A preview of Amicus Therapeutics

Amicus Therapeutics is a biopharmaceutical company established in 2002 at Cranbury New Jersey. In 2008, Amicus Therapeutics expanded from its single location site in New Jersey to a second research Centre in San Diego. The biotechnology company seeks to treat a range of rare and orphaned disorders. The company product manufacturing systems are anchored on the chaperone advanced replacement therapy (CHART) integrated to enzyme replacement therapies. Amicus Therapeutics enjoys a robust development pipeline program for the treatment of a wide range of human genetic disorders. Additionally, the company had deployed the latest technologies and medicines to cure people with devastating conditions (https://seekingalpha.com/article/4073303-amicus-therapeutics-small-biotech-seems-big-mo). Further, the company envisions to positively impact on the lives of their clients, with the need of patients with rare diseases being the Centre of their incentive science.




Some of the lead products at Amicus Therapeutics include:

  • Migalastat. A lead product targeted to individuals suffering from Fraby disease, based on genetic diagnosis.
  • SD-101. Though in late stage development, the product is set to treat skin blistering and lesions connected with the rare genetic connective tissue disease Epidermolysis Bullosa (EB).
  • ATB200/AT2221 – a paradigm that encompasses enzyme replacement enzymes and pharmacological chaperone to treat Pompe disease.
  • Novel enzyme replacement therapy meant to cure Fabry disease


Ongoing studies:


At Amicus Therapeutics, studies are underway to provide a unique Enzyme Replacement Therapy for Lysosomal Storage Disorders (Crunchbase). Further, a research team is currently working on a Protein replacement therapy for the CDKL5 deficiency. The CDKL5 deficiency is a disorder that manifests itself right from infancy and if not treated may lead to paralysis, visual impairment, scoliosis, sensory impairment and gastrointestinal complications.




Amicus Therapeutics believe in Ethics and compliance in the execution of their daily activities. Further, the company supports programs aimed at fostering patient care with the provision of medical, scientific and educational data to all stakeholders of the company. As part of their Corporate Social Responsibility (CSR), Amicus Therapeutics offers charitable contributions to disadvantaged members of the community and offers educational grants. When undertaking such activities, high priority is given to individuals with or have their beloved ones suffering from CDKL5 deficiency, Epidermolysis Bullosa, and Lysosomal Storage Disorders.

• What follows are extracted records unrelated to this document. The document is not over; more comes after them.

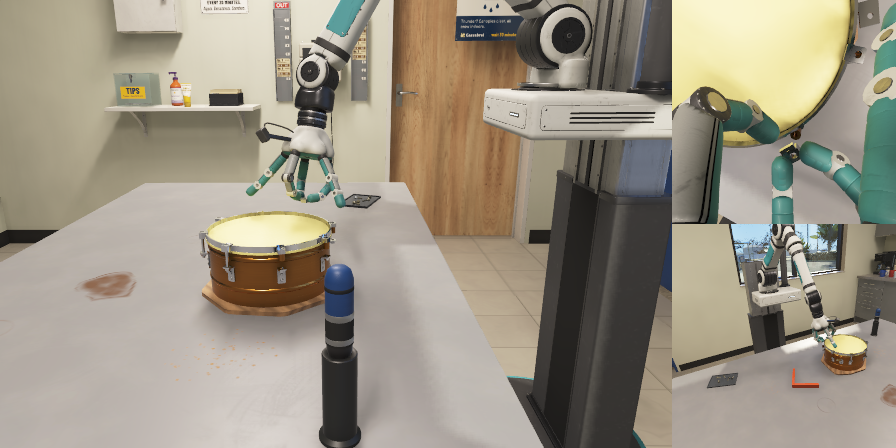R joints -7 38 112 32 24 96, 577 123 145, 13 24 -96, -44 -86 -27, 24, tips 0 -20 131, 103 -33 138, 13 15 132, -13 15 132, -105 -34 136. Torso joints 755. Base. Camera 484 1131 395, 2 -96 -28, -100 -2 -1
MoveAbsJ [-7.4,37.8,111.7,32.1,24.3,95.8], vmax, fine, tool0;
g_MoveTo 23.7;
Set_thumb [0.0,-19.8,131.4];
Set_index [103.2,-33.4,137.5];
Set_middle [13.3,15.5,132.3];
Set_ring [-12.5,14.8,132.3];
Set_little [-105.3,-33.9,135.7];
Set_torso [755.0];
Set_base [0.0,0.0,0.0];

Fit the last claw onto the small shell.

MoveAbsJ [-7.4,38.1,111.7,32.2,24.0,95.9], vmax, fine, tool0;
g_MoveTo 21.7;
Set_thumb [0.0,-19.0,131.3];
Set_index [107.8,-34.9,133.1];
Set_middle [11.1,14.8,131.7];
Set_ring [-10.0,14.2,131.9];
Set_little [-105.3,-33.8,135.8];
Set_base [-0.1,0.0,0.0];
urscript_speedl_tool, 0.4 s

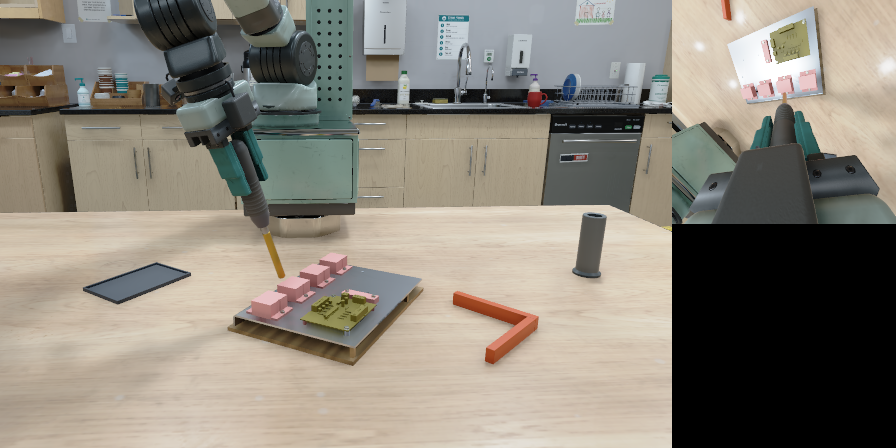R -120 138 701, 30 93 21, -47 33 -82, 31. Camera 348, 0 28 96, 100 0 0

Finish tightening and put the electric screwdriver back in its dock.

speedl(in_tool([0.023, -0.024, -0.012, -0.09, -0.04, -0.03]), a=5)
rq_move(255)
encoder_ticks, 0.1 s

Amicus Therapeutics Leads The Way In Rare And Orphan Disease Research

Amicus Therapeutics is a leading biotechnology company that supports treatment for rare diseases worldwide. The company’s mission is to research and produce pharmaceuticals to treat rare and orphan diseases known as lysosomal storage disorders. Amicus Therapeutics was privately held by venture capitalists until 2007 when the company became an IPO and publicly traded on the NASDAQ. Their company headquarters are in Cranbury, New Jersey.

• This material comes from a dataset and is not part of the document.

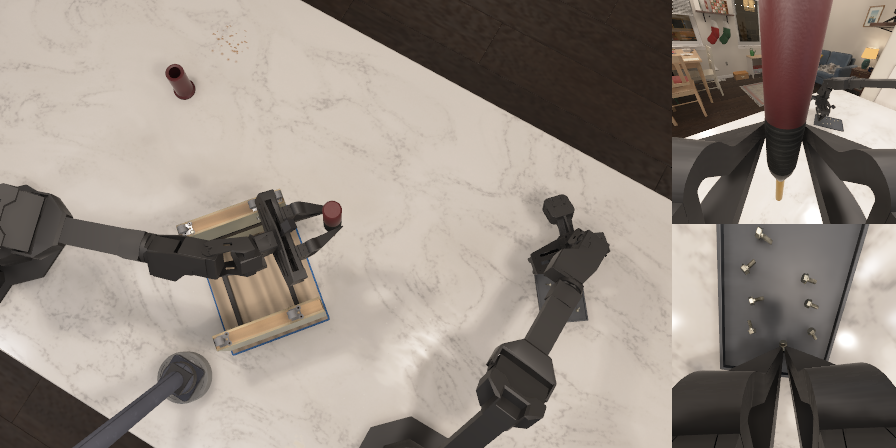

John Crowley is the CEO of Amicus Therapeutics and has held this position since 2010 (MarketWatch). John Crowley is a well-respected biotechnology entrepreneur, and is the co-founder of Novazyme Pharmaceuticals. John’s leadership skills have helped focus the business on patient driven success. Every employee at Amicus Therapeutics is dedicated to the improvement of those born with rare or orphan diseases. Their business model embraces ethics, compliance and integrity in everything all parts of the company.


Amicus Therapeutics is one of a handful of biotechnology companies who are developing drugs for a small sector of the population who are affected by lysosomal storage disorders. The company has several important drugs in production: Migalastat is a drug formulated to treat patients with Fabry disease. Fabry disease is a rare genetic disorder in which the human body cannot release fat due to a lack of enzymes in the body. A second drug in production is SD-101, a treatment for the genetic tissue disorder called Epidermolysis Bullosa. Amicus Therapeutics focus is on researching the effectiveness of novel enzyme replacement therapies and biologics,which are genetically engineered proteins processed from human genes.

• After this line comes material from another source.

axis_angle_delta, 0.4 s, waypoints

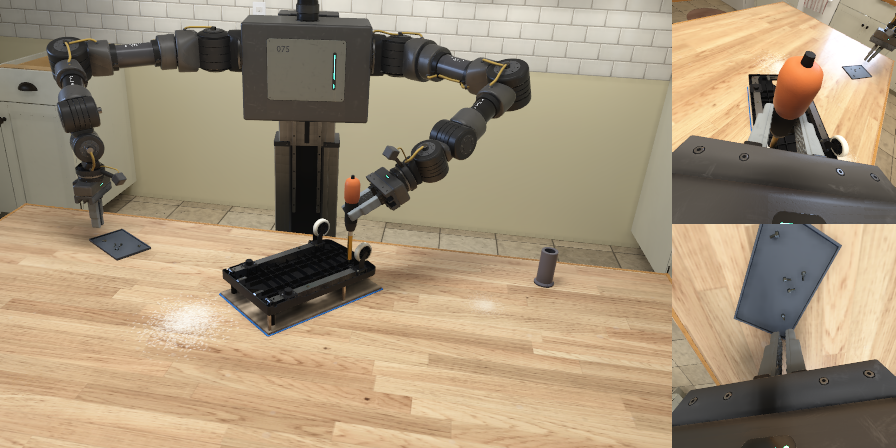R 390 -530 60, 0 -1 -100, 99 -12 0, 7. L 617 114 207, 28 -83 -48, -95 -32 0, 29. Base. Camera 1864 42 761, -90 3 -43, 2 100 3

Orphan diseases are classified by the USDA as diseases that affect less than 200,000 people in the United States (GoogleFinance). Due to the nature of rare and orphan diseases research in this sector has been historically underfunded. Amicus Therapeutics received a financial helping hand in 2010 from the Michael J. Fox Foundation in the form of a grant for $500,000. In the same year Amicus Therapeutics was granted $210,300 from the Alzheimer’s Drug Discovery Foundation. Amicus Therapeutics purchased the biotechnology company Callidus Biopharma in 2013, and Scioderm in 2015. The company continues to grow as they work towards important biotechnology therapies.